Он, конечно, отдавал себе отчет в том, что организация столь представительной выставки русского искусства на Западе, тем более в Париже, требовала детальной подготовки — как творческой, так и практической, проработки мельчайших деталей. Теоретическим ее обоснованием стала историко-художественная концепция «мирискусников», выработанная в первую очередь благодаря книгам и многочисленным статьям по истории искусства Александра Бенуа. В них определены две главные составляющие интересов друзей Дягилева, которые и начертали в конечном итоге «генеральную линию» задуманной экспозиции: искусство XVIII — первой половины XIX века и новейшие постпередвижнические направления рубежа XIX–XX столетий и прежде всего русский вариант символизма и модерна.
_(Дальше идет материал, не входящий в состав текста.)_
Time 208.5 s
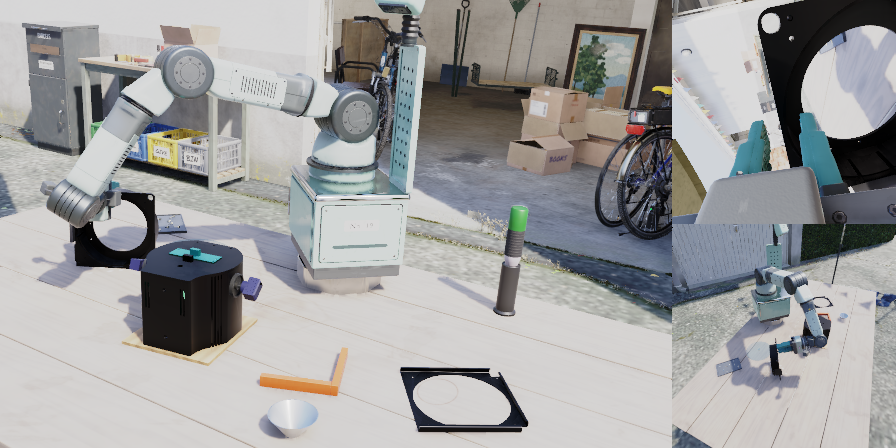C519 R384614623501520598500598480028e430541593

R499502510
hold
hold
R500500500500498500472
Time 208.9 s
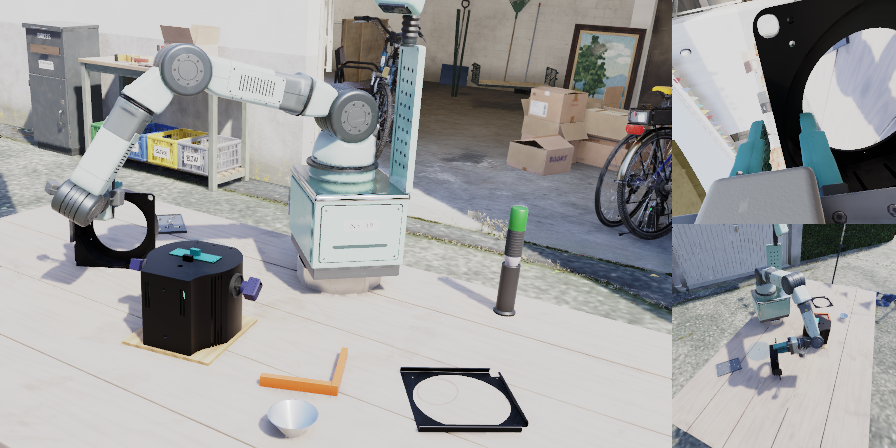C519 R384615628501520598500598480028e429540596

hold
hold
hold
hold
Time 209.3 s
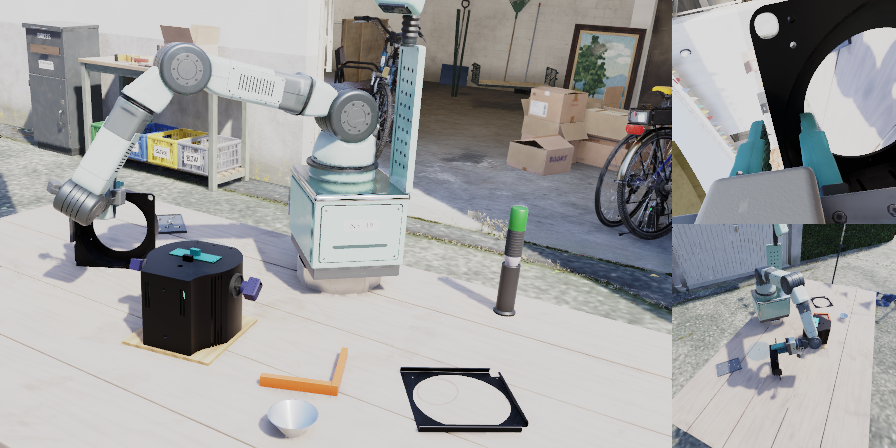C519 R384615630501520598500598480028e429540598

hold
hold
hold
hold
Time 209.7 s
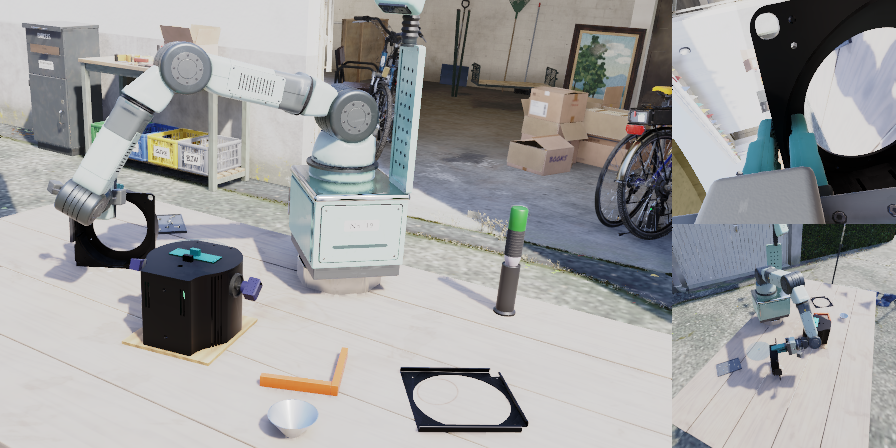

Поэтому Сергей Павлович решил представить публике главным образом творчество «своих» художников — Б. Анисфельда, Л. Бакста, А. Бенуа, В. Борисова-Мусатова, М. Врубеля, И. Грабаря, М. Добужинского, К. Коровина, П. Кузнецова, М. Ларионова, С. Малютина, Ф. Малявина, Н. Милиоти, Н. Рериха, К. Сомова, В. Серова, С. Судьбинина, С. Судейкина, Д. Стеллецкого, Н. Тархова, князя П. Трубецкого и М. Якунчиковой. Из старых мастеров он выделил В. Боровиковского, К. Брюллова, А. Венецианова, О. Кипренского, Д. Левицкого и Ф. Шубина.
Что же касается практической подготовки новой выставки, то она стала логическим продолжением двух предыдущих, объединявших все актуальные в начале XX века художественные тенденции: Историко-художественной выставки русских портретов в Таврическом дворце, состоявшейся в 1905 году, и весенней выставки 1906 года, которая прошла под маркой уже не существовавшего общества «Мир искусства».
Но обширные планы Дягилева требовали огромных средств. Где же их взять человеку, который хотя и прославился на родине, но всё же не имеет никакого официального статуса и личного богатства? И в очередной раз Сергей Павлович проявил недюжинный творческий и организаторский дар. Зная, что император Николай II недолюбливает его и на личный контакт не пойдет, импресарио сумел-таки добиться, чтобы государь взял на себя расходы по организации выставки и разрешил вывезти за границу из дворцов и музеев лучшие картины и скульптуры русской школы.
Дягилев влиял на царя исподволь, используя благосклонное к себе отношение «малого двора» — великого князя Владимира Александровича и его супруги Марии Павловны. Главным образом через них, известных меценатов, Сергей Павлович добивался многого из того, в чем нуждался. В Париже он тоже нашел достойную поддержку — как у русского посланника Александра Ивановича Нелидова, так и во французских интеллектуальных кругах. Как вспоминает А. Бенуа, «особенную симпатию он себе завоевал со стороны председателя Общества „Осеннего салона“ — архитектора Фрэнсиса Журдена». Пригодились ему и французские друзья, включая графа де Монтескью и его кузину и подругу детства графиню Элизабет Греффюль.
Дягилев, как водится, очаровывал буквально всех нужных людей, благодаря чему приобрел многочисленные связи во влиятельных кругах избранного французского общества, которые помогли в организации последующих Русских сезонов. Но, пожалуй, самым важным было добиться расположения графини Греффюль — влиятельной дамы из высшего общества.
Помог знакомый коллекционер Алексей Захарович Хитрово. 2 июня 1906 года А. Бенуа пишет об этом в своем дневнике: «…К 2 ч<асам> поехал к Сереже… Бедный С<ережа> в отчаяньи, что приходится терять столько времени. Кроме того, впрочем, Хитрово обещал его свести с графиней Греффюль, и для этой цели он его везет сегодня на раут к графине Пурталес».
Сама Греффюль была удивительной женщиной! «Живая и грациозная, как лань», она, по свидетельству современников, сумела привлечь в свой большой особняк на улице д’Астор «всё лучшее в художественной жизни Парижа»: «Ее меценатство было так же органично, как и ее приветливость. Никто из женщин не умел так сочетать величие с простотой. У нее Дягилев тоже всегда находил самый сердечный прием и умную действенную помощь. Графиня де Греффюль — настоящая дама в лучшем смысле слова».